Thankfully, I didn't fall over when I whipped the knife out and pointed it right back at them. I was confident that this would indicate "no" in any language, but I made sure they got the message. "Bugger off."

"English," the gawky kid noted my accent. I didn't correct him, but the other man pointed at my dockworker's clothes. "Naw, 'ee's nothin', he's as broke as Horseface Dick." The man gave me a limp smile. His teeth were yellow. "You sell us the boy, little man, Johnny Poole'll treat him allright. I've got a whole fifteen pounds here for him."

Little? I'll show you little, you fat bastard. Fifteen pounds was a damn fortune in that miserable alley, or near enough. Fifteen pounds in a filthy fist gave me a great idea. I turned slowly to Al, who had been watching the men steadily, waiting for them to make a move, and said, "Sure, why not?" When Al rounded on me in shock, I blinked at him innocently. "We need the money," I said reasonably. Then I winked, and smiled with the half of my face that the pair couldn't see. I saw him get it. He looked like he wanted to argue … but then his shoulders slumped. "All right," he said softly, adding for the duo's benefit. "We do need the money." Resignedly, he shuffled over to them, me trailing behind him…

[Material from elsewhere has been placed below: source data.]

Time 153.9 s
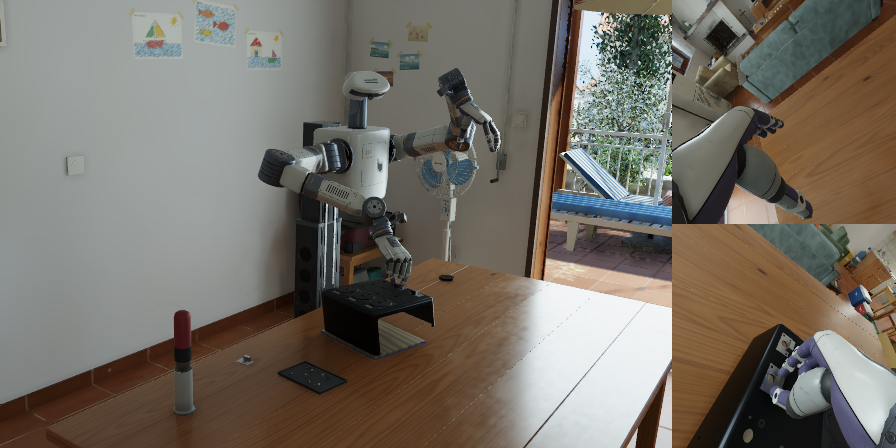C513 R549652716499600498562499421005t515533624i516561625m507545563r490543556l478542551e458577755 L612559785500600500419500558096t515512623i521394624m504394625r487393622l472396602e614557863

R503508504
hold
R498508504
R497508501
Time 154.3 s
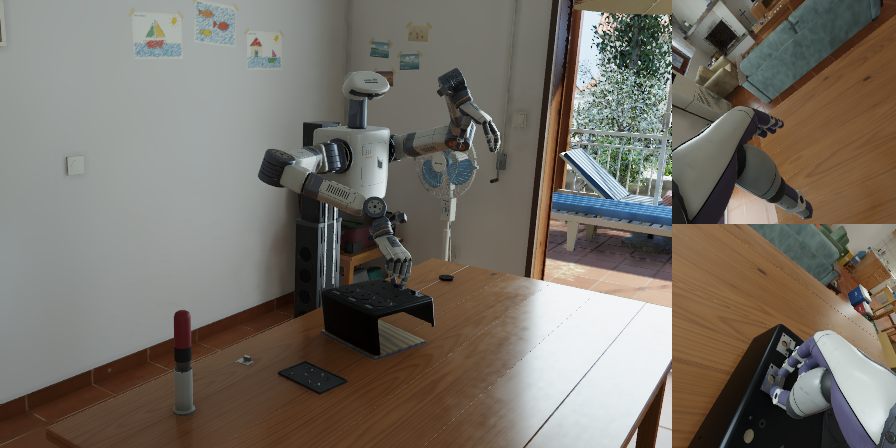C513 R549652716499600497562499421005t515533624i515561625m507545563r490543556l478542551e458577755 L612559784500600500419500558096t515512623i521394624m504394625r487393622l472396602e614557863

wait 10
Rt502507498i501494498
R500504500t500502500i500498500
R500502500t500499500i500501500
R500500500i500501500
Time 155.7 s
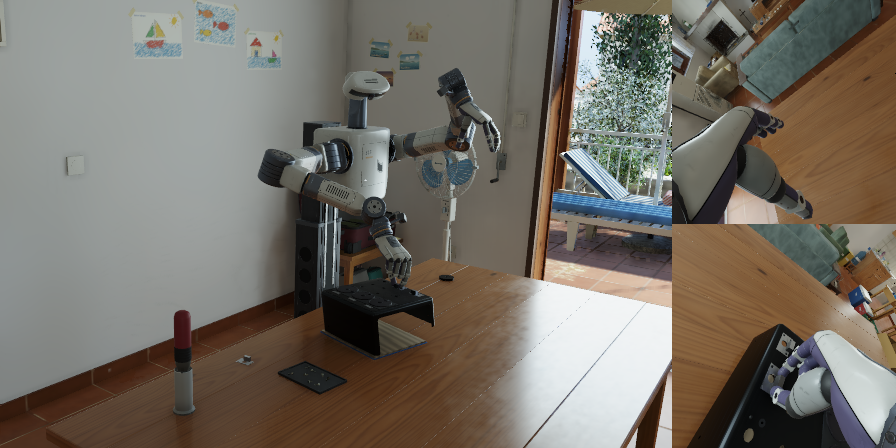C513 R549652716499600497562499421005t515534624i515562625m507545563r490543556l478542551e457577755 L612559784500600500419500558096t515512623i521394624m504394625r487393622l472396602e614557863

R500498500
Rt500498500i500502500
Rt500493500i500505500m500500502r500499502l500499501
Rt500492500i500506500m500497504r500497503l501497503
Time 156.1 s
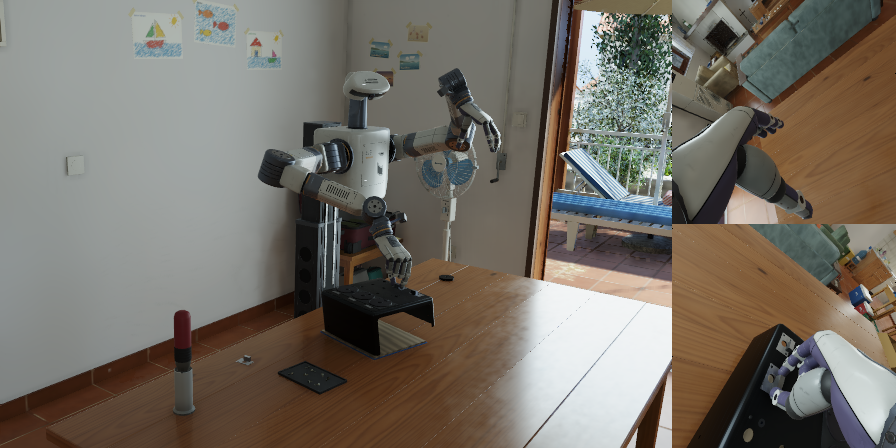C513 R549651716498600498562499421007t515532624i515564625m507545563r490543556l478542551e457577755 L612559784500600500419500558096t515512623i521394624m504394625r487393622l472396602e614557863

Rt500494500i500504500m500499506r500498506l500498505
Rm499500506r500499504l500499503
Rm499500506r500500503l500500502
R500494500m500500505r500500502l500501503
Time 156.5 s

The struggle was largely a blur, but I remember putting my knife through the toe of a boot, then squealing, and the smell of someone pissing themselves. Al did the brunt of the work; his strikes were soundless, but the meaty thumps the two made when they hit the pavement was music to my ears. I sat on the senseless fat man while I went through his pockets.

"And you say I don't let you do anything," I reproached my little brother. Al wrinkled his nose, lifted an eyebrow…but he smiled all the same.

I smiled back. Nothing could defeat the two of us. We would be all right.